Bella stood up, her dark skirts swirling about her legs. “Come, Ian! We’ve a great deal of packing to do over the next few days!” Then she strode from the room, her husband following quickly in her wake.

With an impatient snort, Alex got up and stamped from the hall. Behind him the servants smiled conspiratorily at each other. They could barely wait to spread the news that the young earl was going to get married at long, long last. Oh, they, too, might have wished the bride to be a good Scots lass, but then new blood was always good for an old family like the Gordons of Dun Broc. Still, there would be many a broken heart in the district, for Alexander Gordon had always been generous with his favors as the many bairns with Gordon features attested to. The servants wondered if he’d continue that custom or if he’d be true to his wife. Only time would tell, but none of them thought that the earl was the sort of man to confine himself to one woman.

Alex hurried to his library to open the box containing the miniatures. He was eager to see what the girl looked like. Though he had been bold in his speech to Annabella with regard to marrying the little English lass, what did he actually know about her? And whose fault was that, for he’d not given the child a thought in ten years’ time. It discomfited him to realize that he was nervous. He hoped that the miniatures would give him some small advantage.
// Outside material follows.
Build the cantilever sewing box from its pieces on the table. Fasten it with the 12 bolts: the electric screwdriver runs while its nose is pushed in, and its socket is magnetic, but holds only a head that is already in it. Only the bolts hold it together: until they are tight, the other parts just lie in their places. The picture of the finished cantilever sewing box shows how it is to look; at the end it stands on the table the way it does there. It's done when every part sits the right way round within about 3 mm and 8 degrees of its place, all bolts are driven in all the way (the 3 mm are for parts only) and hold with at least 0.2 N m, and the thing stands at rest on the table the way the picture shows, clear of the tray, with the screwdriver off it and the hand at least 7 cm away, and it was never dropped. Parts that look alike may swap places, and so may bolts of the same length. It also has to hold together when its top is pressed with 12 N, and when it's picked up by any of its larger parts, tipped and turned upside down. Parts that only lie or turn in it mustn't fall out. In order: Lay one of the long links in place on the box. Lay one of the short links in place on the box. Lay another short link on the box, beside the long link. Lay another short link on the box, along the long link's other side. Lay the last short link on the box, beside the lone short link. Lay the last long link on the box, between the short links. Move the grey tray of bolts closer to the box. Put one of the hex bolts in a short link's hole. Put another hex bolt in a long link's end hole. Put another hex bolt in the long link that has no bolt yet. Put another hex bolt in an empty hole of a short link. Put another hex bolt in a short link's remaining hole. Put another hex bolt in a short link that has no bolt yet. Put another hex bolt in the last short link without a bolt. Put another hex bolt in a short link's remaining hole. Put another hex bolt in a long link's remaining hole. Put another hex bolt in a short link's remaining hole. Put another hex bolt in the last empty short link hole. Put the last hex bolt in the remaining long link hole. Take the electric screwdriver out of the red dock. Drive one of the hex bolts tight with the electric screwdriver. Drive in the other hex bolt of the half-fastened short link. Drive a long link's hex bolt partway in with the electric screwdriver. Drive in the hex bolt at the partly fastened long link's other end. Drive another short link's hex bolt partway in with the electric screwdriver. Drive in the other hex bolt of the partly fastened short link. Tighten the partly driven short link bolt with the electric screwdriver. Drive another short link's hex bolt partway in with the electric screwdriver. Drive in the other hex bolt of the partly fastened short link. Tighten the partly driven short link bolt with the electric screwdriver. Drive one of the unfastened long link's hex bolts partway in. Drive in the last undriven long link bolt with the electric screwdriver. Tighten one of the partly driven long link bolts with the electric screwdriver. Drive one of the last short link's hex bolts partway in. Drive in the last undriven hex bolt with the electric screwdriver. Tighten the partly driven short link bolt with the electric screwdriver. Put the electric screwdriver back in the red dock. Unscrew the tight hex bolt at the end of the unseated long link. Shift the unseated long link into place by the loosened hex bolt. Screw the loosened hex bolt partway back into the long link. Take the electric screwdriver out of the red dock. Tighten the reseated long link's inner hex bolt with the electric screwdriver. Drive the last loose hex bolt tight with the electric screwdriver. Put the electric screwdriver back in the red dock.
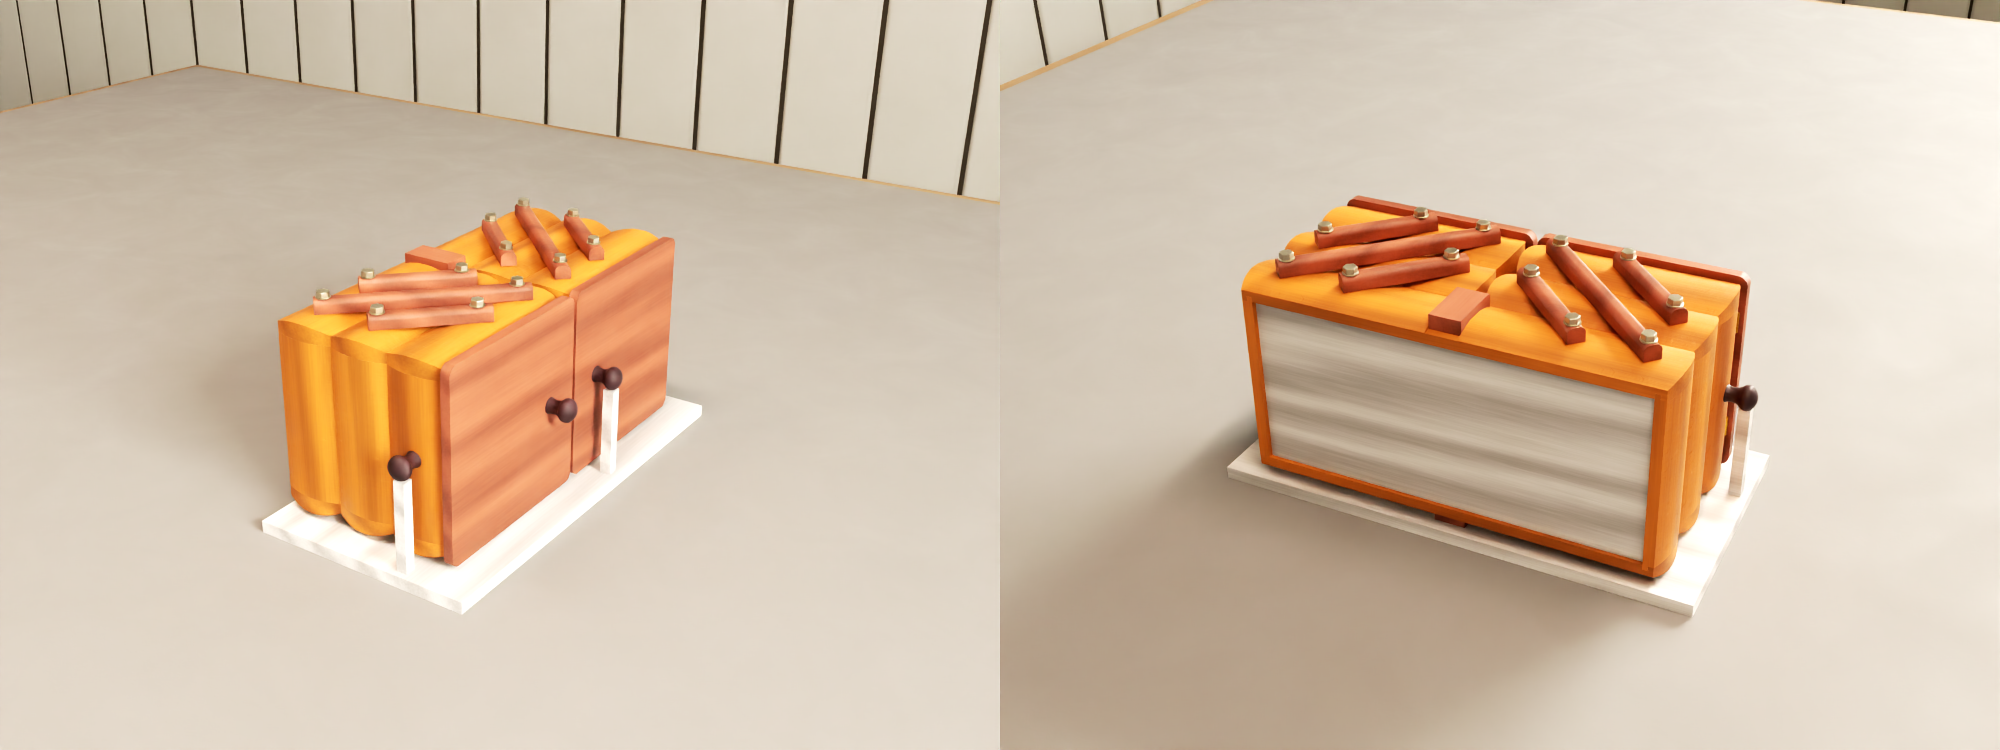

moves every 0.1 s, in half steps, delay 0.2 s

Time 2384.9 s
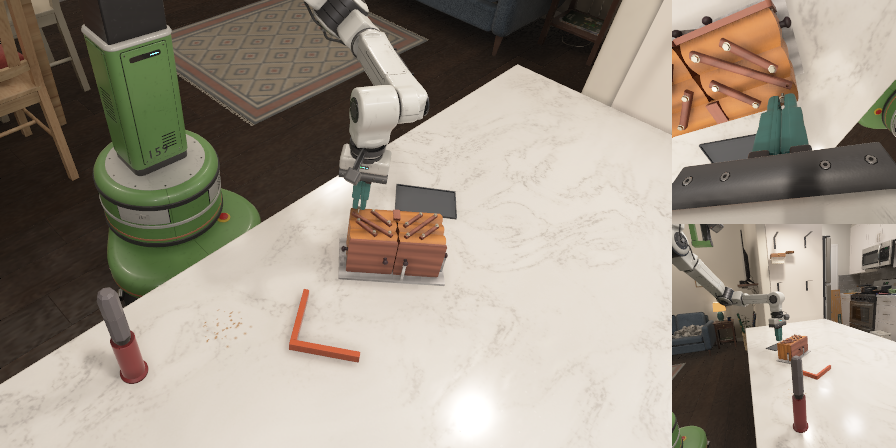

With clumsy fingers he yanked the lid open to reveal a tray lined in heavy black silk and fitted with oval indentations. Within each oval was a small miniature enclosed in a gilt frame. He picked up the first of the tiny paintings and, turning it over, saw written upon its back the words: Velvet de Marisco, aged 5, 1578 A.D. Turning the miniature back over, he stared at the child’s face. It was an adorable one, still baby-round, with dimples at either corner of the mouth.

Alex smiled suddenly, remembering how the child had shyly hidden behind her beautiful mother’s skirts until he had lured her out to sit upon his lap, his bait a fat sugarplum. She had thanked him in a soft, lisping voice, her eyes round and curious, before slipping from his knee and hurrying back to her mother. Later, however, he remembered seeing her playing with her cousins, ruling them all with a mixture of charm and temper, stamping her little kid-shod feet, her curls flying. A curious little minx, he had thought, amused.

Returning the miniature to its place, he picked up the next one in line and read the legend on the back. Velvet de Marisco, aged 6, 1579 A.D. The tiny paintings were obviously arranged by Velvet’s age and the year. The last miniature in the top tray showed Velvet at age nine, and it was here he could note the beginning of a difference. The infant plumpness was fully gone from her face, and her hair, which had been so dark when she had been a wee girl, was somewhat lighter, as were her eyes.

Alex lifted the first tray out of the box, suddenly impatient to view the last miniature, painted almost a full year ago after the girl’s fourteenth birthday. Seeing it, his mouth dropped open and he caught his breath, though not so much from surprise, for it had been obvious from the beginning that Velvet de Marisco would be a beauty. What he found so marvelous was the strong character in her face. It was a proud young face that clearly stated: I know who I am; and when her natural beauty was added—the fair skin with the wild-rose cheeks, the auburn hair, the clear, unwavering green eyes—the effect was somewhat overwhelming!

What kind of a lass was this? Alex wondered. He longed to hear her voice in speech and raised in laughter—and, he was startled to realize, in passion too. Was she educated? Was she a good rider? Did she enjoy music? He found he was anxious to know all these things and more, things that he could not even put into words yet. The correspondence between his father and Adam de Marisco had told him little, for once the two men had accomplished their goal of matching their children, they seemed to have lost interest in the entire situation. Here and there was a mention of Velvet, but not enough for Alex to learn the sort of person she might be.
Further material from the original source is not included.